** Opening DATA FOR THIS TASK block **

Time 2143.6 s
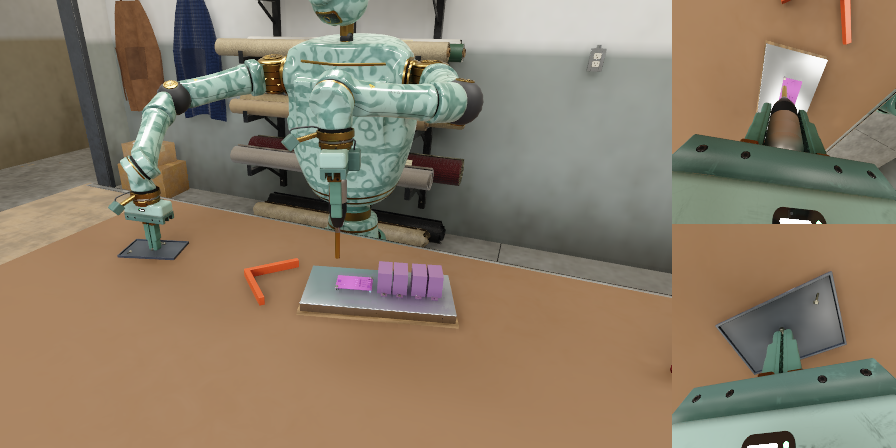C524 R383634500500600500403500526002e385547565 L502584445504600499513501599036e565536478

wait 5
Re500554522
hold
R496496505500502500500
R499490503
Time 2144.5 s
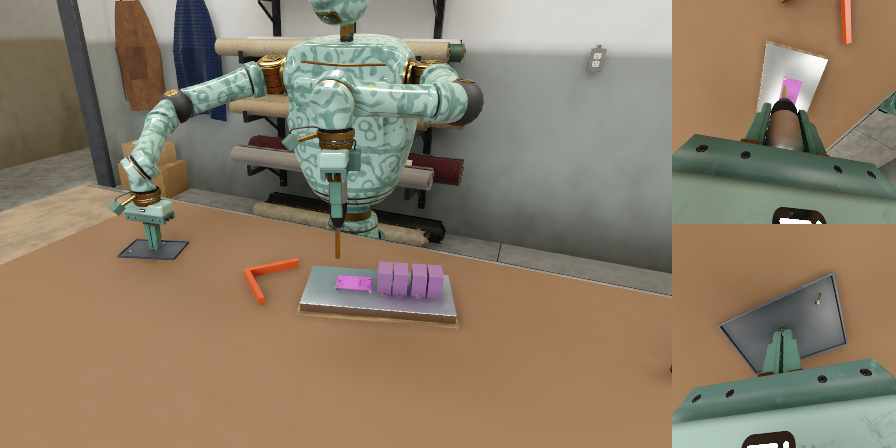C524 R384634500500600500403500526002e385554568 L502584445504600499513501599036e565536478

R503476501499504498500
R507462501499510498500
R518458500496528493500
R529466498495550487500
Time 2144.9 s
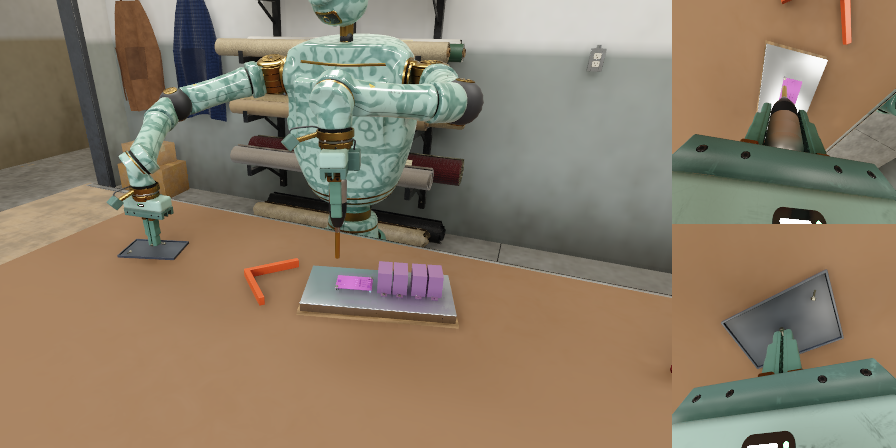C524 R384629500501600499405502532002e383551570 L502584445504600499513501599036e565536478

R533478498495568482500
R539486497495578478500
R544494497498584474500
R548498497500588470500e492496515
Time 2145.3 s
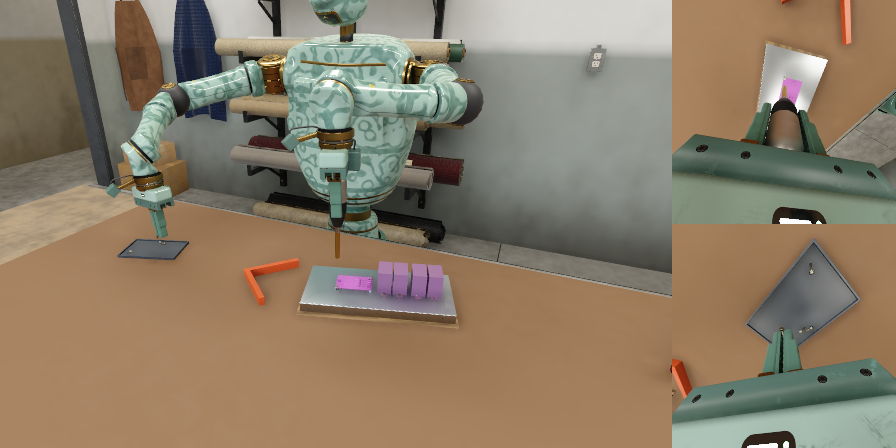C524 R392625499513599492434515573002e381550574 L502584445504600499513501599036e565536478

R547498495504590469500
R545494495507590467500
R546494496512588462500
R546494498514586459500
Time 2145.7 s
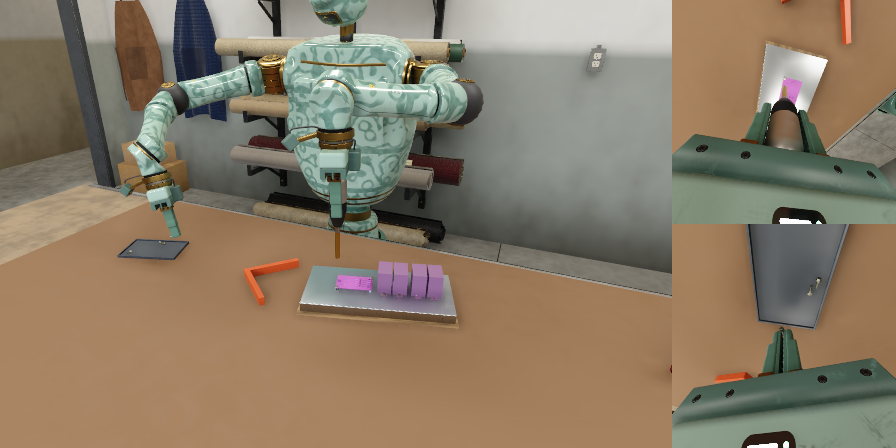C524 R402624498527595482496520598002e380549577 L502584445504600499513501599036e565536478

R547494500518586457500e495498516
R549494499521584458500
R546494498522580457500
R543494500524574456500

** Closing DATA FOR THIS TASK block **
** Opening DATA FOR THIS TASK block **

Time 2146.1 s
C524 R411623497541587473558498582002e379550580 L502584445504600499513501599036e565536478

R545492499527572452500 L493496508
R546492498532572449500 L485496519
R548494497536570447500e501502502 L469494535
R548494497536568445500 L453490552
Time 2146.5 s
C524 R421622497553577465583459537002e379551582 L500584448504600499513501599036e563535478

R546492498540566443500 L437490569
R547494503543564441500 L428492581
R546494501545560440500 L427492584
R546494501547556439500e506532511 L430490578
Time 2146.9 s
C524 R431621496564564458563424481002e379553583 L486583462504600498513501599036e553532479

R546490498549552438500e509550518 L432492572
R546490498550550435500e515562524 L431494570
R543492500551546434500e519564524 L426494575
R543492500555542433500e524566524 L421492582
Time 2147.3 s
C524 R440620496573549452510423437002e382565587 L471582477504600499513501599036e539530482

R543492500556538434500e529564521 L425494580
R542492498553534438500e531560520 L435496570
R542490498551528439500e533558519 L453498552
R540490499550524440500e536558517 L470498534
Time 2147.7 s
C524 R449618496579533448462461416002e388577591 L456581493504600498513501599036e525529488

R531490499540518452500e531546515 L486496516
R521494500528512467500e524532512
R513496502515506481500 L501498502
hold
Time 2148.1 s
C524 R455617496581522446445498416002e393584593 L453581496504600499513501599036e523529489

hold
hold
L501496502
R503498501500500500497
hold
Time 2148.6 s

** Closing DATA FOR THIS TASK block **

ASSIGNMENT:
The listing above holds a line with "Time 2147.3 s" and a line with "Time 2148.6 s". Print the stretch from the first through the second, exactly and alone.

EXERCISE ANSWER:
Time 2147.3 s
C524 R440620496573549452510423437002e382565587 L471582477504600499513501599036e539530482

R543492500556538434500e529564521 L425494580
R542492498553534438500e531560520 L435496570
R542490498551528439500e533558519 L453498552
R540490499550524440500e536558517 L470498534
Time 2147.7 s
C524 R449618496579533448462461416002e388577591 L456581493504600498513501599036e525529488

R531490499540518452500e531546515 L486496516
R521494500528512467500e524532512
R513496502515506481500 L501498502
hold
Time 2148.1 s
C524 R455617496581522446445498416002e393584593 L453581496504600499513501599036e523529489

hold
hold
L501496502
R503498501500500500497
hold
Time 2148.6 s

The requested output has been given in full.